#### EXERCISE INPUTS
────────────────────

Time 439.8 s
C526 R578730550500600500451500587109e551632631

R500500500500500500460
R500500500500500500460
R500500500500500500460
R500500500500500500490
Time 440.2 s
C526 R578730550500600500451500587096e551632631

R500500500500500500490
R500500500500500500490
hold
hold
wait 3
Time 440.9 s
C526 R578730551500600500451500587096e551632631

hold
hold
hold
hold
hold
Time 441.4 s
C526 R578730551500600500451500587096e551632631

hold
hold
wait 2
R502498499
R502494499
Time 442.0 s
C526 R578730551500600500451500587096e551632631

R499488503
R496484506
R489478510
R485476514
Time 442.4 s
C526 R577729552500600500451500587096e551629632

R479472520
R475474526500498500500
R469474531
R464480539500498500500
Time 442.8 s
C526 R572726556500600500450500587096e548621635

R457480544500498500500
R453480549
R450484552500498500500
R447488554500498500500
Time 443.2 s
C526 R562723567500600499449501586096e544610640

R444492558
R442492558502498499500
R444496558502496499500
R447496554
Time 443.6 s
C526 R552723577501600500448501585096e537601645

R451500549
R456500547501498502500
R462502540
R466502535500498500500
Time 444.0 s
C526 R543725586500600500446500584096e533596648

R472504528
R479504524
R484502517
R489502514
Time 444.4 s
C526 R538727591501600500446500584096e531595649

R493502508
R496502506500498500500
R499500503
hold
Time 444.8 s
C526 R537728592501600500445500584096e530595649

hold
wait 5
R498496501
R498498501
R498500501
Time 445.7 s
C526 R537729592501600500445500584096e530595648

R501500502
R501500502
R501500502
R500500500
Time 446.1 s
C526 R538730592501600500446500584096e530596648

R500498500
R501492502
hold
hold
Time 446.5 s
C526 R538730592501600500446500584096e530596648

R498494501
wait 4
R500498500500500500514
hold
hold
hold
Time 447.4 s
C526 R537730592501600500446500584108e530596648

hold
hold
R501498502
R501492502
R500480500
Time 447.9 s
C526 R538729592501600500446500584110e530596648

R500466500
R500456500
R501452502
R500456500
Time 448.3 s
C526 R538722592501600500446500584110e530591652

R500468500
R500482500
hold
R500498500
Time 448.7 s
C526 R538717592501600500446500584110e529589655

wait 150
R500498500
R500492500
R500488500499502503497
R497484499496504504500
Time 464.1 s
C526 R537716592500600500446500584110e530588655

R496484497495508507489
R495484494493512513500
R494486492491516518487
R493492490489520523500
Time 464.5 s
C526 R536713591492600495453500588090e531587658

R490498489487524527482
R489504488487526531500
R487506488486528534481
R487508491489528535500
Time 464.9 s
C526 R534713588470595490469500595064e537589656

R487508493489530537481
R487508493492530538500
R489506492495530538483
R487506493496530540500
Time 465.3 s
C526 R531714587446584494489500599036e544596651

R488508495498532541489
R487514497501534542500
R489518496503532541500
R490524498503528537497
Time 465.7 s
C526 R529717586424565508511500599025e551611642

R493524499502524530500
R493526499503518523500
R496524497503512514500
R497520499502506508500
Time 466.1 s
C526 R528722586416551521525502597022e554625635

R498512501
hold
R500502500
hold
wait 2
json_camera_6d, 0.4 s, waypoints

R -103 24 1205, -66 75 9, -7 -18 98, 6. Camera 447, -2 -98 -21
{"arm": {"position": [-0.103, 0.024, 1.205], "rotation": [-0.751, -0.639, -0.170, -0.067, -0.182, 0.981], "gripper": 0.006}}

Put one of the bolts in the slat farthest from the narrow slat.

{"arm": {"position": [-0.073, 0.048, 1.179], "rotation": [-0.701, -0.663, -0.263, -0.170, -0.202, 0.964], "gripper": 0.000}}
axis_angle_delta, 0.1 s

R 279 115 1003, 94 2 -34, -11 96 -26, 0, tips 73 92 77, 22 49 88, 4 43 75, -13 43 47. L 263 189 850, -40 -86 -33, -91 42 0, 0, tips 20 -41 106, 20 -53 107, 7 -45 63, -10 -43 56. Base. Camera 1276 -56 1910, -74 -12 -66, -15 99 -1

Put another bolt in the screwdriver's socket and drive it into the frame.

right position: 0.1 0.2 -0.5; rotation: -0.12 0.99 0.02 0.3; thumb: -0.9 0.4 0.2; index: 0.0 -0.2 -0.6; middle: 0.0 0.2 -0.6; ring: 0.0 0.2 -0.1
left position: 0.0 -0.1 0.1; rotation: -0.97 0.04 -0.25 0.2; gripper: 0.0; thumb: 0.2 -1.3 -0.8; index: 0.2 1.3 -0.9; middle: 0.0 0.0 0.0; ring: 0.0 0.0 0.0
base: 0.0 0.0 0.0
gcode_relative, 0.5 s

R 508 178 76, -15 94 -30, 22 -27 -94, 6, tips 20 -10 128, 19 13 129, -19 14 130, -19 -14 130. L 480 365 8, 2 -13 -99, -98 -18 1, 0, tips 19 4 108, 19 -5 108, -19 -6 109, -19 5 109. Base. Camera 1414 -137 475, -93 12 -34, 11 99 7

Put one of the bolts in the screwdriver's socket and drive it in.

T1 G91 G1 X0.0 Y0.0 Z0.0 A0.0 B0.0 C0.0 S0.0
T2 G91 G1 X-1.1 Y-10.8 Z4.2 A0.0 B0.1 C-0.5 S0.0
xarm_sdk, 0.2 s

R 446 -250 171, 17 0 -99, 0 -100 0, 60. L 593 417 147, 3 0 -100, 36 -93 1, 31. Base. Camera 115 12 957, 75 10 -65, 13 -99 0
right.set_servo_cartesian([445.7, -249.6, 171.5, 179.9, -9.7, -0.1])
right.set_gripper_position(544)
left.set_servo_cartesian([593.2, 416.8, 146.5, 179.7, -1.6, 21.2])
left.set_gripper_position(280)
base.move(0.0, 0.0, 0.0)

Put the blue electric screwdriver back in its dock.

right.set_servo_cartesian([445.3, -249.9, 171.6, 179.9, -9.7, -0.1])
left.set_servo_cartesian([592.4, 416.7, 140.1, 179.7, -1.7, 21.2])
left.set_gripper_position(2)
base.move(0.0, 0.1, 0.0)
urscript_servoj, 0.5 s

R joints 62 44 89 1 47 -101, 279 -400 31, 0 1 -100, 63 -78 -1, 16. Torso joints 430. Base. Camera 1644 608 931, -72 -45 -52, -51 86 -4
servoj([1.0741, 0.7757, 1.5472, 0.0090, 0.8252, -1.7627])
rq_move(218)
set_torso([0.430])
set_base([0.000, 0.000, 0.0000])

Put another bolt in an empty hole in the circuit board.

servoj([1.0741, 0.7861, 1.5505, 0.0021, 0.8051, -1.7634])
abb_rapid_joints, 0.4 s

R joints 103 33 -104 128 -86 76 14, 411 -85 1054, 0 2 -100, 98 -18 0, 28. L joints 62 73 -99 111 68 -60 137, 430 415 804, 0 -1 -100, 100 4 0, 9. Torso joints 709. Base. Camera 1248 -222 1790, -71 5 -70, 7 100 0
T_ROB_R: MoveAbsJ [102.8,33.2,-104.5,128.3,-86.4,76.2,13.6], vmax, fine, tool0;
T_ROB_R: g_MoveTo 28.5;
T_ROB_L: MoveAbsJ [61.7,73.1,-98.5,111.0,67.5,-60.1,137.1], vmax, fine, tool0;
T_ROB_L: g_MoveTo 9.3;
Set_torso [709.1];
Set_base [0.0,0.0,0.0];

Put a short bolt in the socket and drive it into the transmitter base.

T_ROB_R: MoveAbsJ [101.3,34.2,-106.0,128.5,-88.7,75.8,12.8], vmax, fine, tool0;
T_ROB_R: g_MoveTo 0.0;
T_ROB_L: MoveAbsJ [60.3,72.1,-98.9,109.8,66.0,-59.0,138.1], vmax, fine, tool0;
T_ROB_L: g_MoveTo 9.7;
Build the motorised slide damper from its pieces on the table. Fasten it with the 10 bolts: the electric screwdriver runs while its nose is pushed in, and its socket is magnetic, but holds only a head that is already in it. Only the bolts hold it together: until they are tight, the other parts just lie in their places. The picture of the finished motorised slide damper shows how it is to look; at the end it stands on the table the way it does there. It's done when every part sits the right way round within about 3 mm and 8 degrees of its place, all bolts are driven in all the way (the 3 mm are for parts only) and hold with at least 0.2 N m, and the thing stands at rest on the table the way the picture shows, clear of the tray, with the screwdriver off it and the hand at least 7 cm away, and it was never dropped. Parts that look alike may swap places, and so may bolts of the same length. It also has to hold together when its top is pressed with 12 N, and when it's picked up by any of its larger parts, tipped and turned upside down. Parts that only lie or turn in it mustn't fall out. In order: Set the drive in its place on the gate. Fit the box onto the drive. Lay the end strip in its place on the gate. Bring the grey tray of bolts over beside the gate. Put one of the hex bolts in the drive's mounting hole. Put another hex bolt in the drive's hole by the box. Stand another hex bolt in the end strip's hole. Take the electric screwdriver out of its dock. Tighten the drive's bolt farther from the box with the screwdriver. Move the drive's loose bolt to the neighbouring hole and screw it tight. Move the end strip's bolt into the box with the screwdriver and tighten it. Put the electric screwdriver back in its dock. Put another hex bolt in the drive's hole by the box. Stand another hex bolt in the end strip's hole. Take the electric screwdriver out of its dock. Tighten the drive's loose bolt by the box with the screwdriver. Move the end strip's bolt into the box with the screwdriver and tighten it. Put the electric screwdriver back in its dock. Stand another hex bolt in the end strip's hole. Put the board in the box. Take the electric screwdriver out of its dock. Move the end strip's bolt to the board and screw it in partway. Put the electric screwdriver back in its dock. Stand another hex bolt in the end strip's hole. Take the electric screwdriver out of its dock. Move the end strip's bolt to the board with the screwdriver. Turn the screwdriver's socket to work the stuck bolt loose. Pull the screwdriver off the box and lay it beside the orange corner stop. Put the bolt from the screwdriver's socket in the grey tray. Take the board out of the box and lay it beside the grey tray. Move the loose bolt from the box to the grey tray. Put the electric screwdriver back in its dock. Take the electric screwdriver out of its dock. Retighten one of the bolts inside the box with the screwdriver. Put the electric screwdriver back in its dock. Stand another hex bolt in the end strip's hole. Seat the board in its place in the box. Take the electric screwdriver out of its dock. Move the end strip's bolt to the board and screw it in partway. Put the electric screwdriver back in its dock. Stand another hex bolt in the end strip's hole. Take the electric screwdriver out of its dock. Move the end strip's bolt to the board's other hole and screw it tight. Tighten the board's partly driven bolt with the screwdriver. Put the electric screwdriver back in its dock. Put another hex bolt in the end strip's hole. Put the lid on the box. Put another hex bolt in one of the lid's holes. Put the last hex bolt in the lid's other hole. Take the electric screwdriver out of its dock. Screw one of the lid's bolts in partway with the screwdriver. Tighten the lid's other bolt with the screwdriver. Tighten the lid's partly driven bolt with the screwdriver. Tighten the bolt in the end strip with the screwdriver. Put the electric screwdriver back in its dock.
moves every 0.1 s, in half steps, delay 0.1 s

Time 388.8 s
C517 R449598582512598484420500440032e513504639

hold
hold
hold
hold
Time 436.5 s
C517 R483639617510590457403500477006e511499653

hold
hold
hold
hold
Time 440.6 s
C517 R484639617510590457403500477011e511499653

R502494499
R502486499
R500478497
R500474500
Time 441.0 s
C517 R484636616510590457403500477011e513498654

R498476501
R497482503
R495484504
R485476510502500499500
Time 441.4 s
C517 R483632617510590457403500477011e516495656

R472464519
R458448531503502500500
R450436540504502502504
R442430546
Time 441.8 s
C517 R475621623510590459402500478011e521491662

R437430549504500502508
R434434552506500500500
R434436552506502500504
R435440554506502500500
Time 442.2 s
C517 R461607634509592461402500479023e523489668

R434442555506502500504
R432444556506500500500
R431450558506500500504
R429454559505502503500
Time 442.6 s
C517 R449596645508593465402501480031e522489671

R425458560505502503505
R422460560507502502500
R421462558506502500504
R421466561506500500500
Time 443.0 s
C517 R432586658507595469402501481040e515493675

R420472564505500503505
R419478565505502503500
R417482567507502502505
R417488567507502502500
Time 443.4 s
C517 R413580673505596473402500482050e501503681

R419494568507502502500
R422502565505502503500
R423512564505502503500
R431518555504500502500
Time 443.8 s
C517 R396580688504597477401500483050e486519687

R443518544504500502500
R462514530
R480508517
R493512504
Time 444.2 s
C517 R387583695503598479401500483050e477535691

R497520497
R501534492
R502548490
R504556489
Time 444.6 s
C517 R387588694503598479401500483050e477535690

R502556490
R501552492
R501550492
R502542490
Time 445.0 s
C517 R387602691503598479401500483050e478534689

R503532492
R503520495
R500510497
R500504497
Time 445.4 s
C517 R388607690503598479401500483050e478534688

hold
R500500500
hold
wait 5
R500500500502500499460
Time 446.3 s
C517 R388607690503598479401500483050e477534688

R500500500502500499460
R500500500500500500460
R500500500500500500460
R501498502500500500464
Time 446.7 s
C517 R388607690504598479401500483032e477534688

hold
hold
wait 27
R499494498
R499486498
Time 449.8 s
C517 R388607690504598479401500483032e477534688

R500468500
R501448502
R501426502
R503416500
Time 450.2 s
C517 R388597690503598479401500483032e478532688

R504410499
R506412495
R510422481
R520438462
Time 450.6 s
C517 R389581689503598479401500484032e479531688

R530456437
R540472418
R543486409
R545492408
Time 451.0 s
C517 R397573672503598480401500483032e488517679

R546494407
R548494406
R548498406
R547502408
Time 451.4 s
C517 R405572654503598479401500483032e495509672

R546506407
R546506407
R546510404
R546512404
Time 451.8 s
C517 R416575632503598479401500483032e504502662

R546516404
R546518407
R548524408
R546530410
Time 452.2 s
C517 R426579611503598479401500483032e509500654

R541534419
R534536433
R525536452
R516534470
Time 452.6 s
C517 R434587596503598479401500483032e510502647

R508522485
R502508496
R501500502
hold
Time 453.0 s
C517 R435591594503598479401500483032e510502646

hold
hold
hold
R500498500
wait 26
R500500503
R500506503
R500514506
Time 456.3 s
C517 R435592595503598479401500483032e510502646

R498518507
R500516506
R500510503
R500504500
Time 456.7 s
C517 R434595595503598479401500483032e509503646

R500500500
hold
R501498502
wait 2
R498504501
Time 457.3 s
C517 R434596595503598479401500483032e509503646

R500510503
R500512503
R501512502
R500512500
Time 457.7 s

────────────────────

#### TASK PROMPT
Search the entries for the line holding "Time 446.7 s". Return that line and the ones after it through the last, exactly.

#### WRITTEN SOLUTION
Time 446.7 s
C517 R388607690504598479401500483032e477534688

hold
hold
wait 27
R499494498
R499486498
Time 449.8 s
C517 R388607690504598479401500483032e477534688

R500468500
R501448502
R501426502
R503416500
Time 450.2 s
C517 R388597690503598479401500483032e478532688

R504410499
R506412495
R510422481
R520438462
Time 450.6 s
C517 R389581689503598479401500484032e479531688

R530456437
R540472418
R543486409
R545492408
Time 451.0 s
C517 R397573672503598480401500483032e488517679

R546494407
R548494406
R548498406
R547502408
Time 451.4 s
C517 R405572654503598479401500483032e495509672

R546506407
R546506407
R546510404
R546512404
Time 451.8 s
C517 R416575632503598479401500483032e504502662

R546516404
R546518407
R548524408
R546530410
Time 452.2 s
C517 R426579611503598479401500483032e509500654

R541534419
R534536433
R525536452
R516534470
Time 452.6 s
C517 R434587596503598479401500483032e510502647

R508522485
R502508496
R501500502
hold
Time 453.0 s
C517 R435591594503598479401500483032e510502646

hold
hold
hold
R500498500
wait 26
R500500503
R500506503
R500514506
Time 456.3 s
C517 R435592595503598479401500483032e510502646

R498518507
R500516506
R500510503
R500504500
Time 456.7 s
C517 R434595595503598479401500483032e509503646

R500500500
hold
R501498502
wait 2
R498504501
Time 457.3 s
C517 R434596595503598479401500483032e509503646

R500510503
R500512503
R501512502
R500512500
Time 457.7 s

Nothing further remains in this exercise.